Thinking of visiting someone? Think twice
What you need to know:
- Growing up in the rural area, it was common for neighbours to visit at all hours of the day without announcing it, but things were different then.
“Caro, you have to write about what happened to me last Sunday,” a colleague greeted me almost immediately after I walked into the office. Ladies and gentlemen, sustaining a column for over 10 years is not easy, especially when readers, (and your employer) expect you to write about a ‘fresh’ topic every week.
I therefore get excited when family, friends, colleagues, and even readers, give me ideas for my next column. I therefore braked immediately and headed to her desk. I stopped so abruptly, that if was I driving a car, the car behind me would have rear-ended me.
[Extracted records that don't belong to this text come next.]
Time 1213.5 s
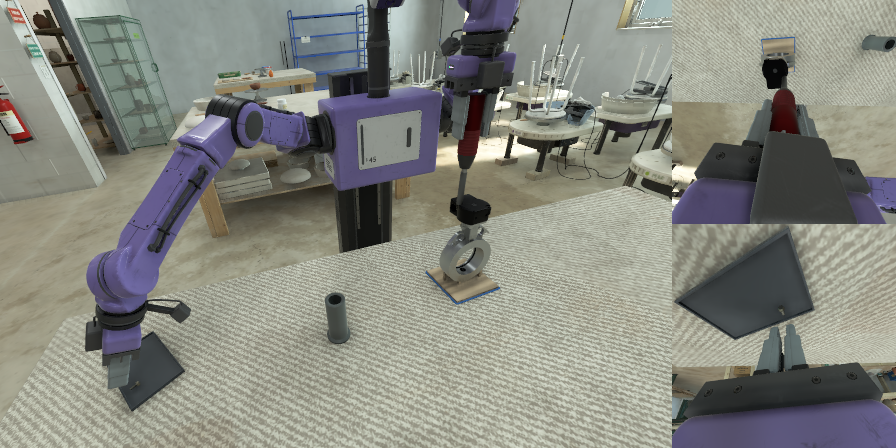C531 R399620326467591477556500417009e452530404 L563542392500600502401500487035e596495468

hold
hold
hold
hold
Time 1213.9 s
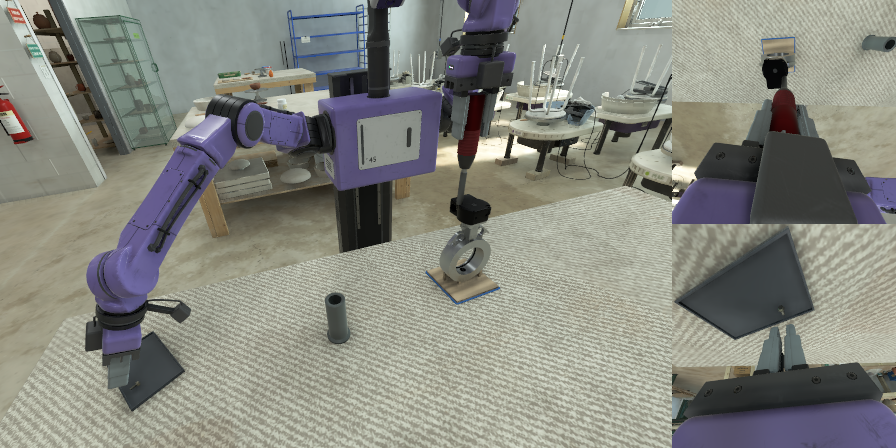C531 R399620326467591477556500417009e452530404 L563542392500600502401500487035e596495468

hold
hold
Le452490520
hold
So here’s what happened to her. Last Sunday, it was past 1pm, she informed me, she received a phone call. She thought twice about picking up the call because she was exhausted, and all that she wanted to do that day was switch between watching TV and taking naps on the sofa.
Her son had had a road accident a few weeks before and had fractured an arm. He was, therefore, unable to do the chores he normally did, such as cooking and cleaning, when his mother worked late, which was often.
After weeks of working a whole day and then returning home to chores, my colleague was tired and wanted to just sit and do nothing on that day. Reluctantly, she decided to pick up the call. It was a nephew calling her, “Auntie, niko hapa chini, soldier amesema uko kwasababu gari yako iko parking…” The young man informed her that he was downstairs, and was sure that she was in the house because the watchman had informed him her car was still in the parking lot. How would you react to such a final statement?
My colleague felt her blood pressure begin to rise, and so many things went through her mind, including how she would slowly kill the watchman later.
Feeling trapped, she informed her nephew that yes, she was in. She lives on the second floor of an apartment building and figured that by the time her surprise visitor cleared the two flights of stairs, she would have changed out of her nightdress. When she opened the door to admit the young man, she got the surprise of her life. Standing next to him wearing a sheepish smile on her face was a young woman she had never seen holding an infant in her arms.
He would later introduce her as his wife – she had given birth to their child three months ago. “We’re from church, my wife suggested that we come visit you since she keeps hearing about you but has never met you,” he explained, even though, my colleague said, she suspects that this was a lie since the young woman quickly looked down in embarrassment following this statement.
To cut a long story short, being a typical African, she went to the kitchen and prepared them a meal since she and her son had already had lunch.
She served them, while trying very hard, being the host, to keep the conversation going since she and her nephew were not especially close and therefore unfamiliar with what was going on in each other’s lives, while she knew nothing about his new wife. It was an awkward afternoon that spilt into the late evening since her surprise visitors were in no hurry to leave.
When they finally bade her goodbye a few minutes to 7 pm, my colleague collapsed on the sofa from physical and mental exhaustion and blacked out, coming to at around 10pm, after which she dragged herself to bed, already dreading Monday.
Her appeal was short, “Please tell people that it is rude and inconsiderate to turn up on people’s doorsteps unannounced.”
Growing up in the rural area, it was common for neighbours to visit one another at all hours of the day without announcing it, but I guess that then, it was acceptable because the said visitors did not expect a buffet and would not begrudge you if you served them ‘strong tea’ or tea without sugar and would be totally fine with a glass of cold water. Things are different in urban areas though, as many put it, “Maisha hapa ni ngumu”.
Everything is budgeted for, this, coupled with the fact that everyone is busy trying to make a living, such visits are frowned on. So please, if you’re not especially close to the one you plan to ‘surprise’ this Sunday after church, think twice.